Integral calculus is a branch of mathematics focused on the study of integrals and their properties. It is used to find the total size, length, area, volume, and other measures where an accumulation occurs.
One of the key applications of integral calculus is finding the area under curves. In this case, to find the area between two curves, we use definite integrals.
Here's the basic approach:

• Identify the functions forming the curves.
• Determine the points of intersection, as these are the limits of integration.
• Integrate the difference between the upper and lower function over the given interval.
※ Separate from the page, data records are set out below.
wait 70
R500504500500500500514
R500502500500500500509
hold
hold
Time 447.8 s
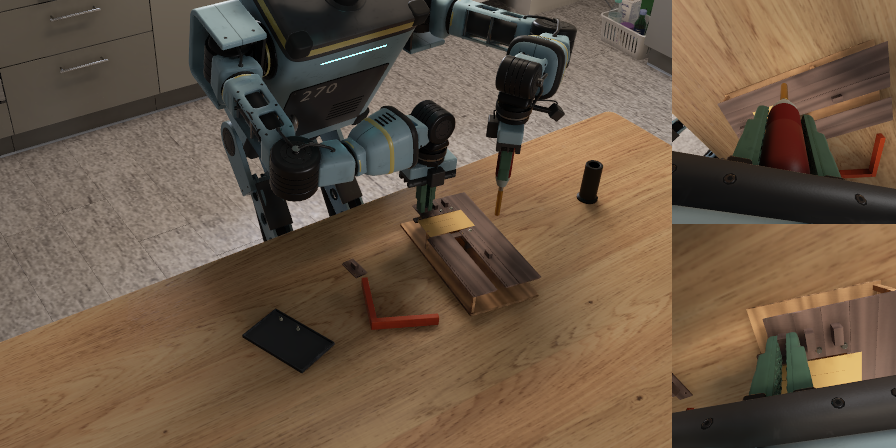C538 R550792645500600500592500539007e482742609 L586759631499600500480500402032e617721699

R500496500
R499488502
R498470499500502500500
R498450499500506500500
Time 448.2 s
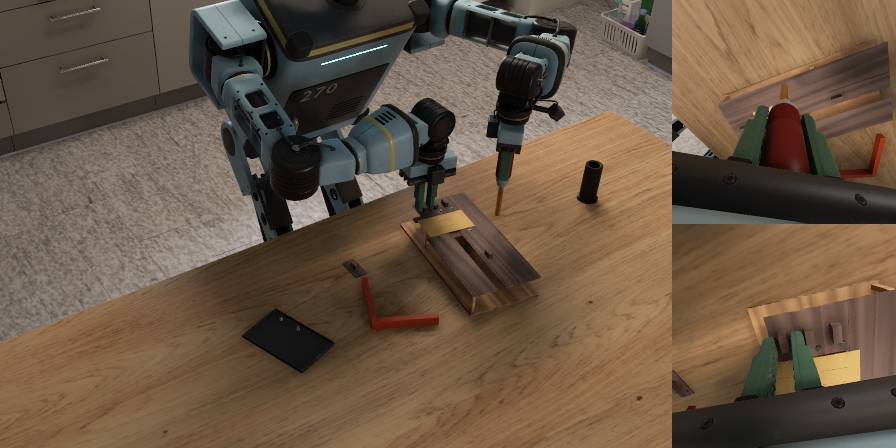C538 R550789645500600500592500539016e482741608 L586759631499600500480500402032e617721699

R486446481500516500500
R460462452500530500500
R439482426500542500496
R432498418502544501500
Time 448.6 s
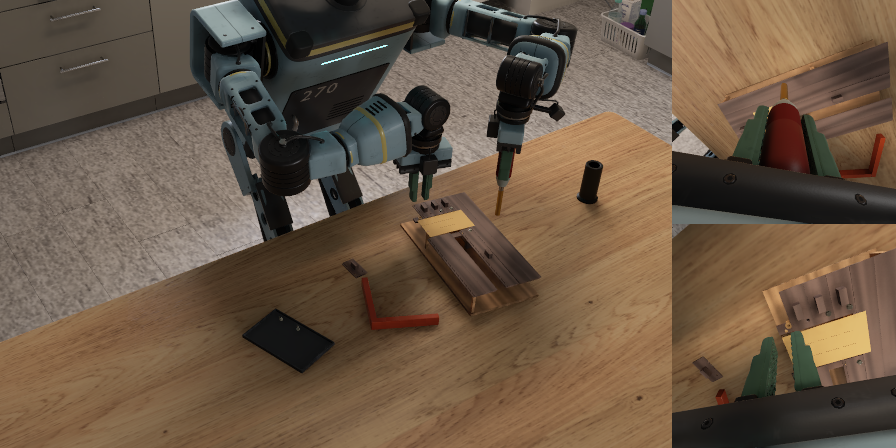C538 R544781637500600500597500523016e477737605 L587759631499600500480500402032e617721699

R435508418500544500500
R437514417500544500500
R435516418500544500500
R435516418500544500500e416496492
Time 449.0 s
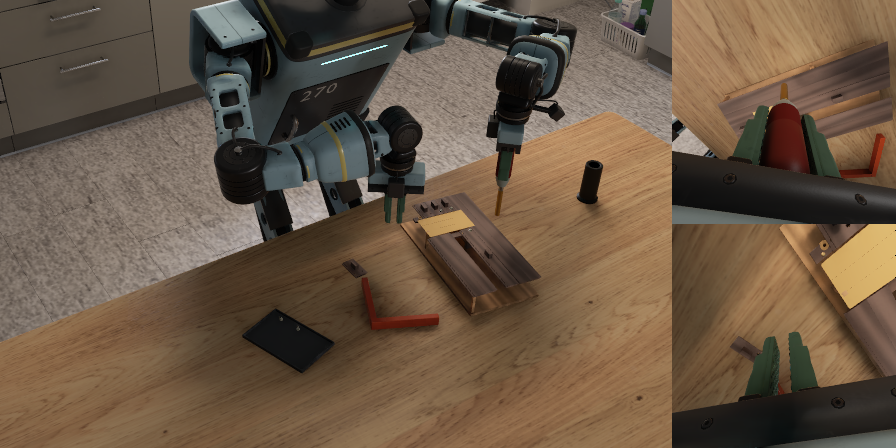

For the problem at hand, we used the curves defined by the equations \(x + 2y^2=0\) and \(x + 3y^2=1\). By solving them for \(x\), we identified the expressions \(-2y^2\) and \(1 - 3y^2\). The integral \( \int_{-1}^{1} ((1 - 3y^2) - (-2y^2)) \, dy = \int_{-1}^{1} (1 - y^2) \, dy \) represents the area between these curves. This integral simplifies the task of calculating the precise value of this area, emphasizing the utility of integral calculus in determining areas where complex geometrical shapes are involved.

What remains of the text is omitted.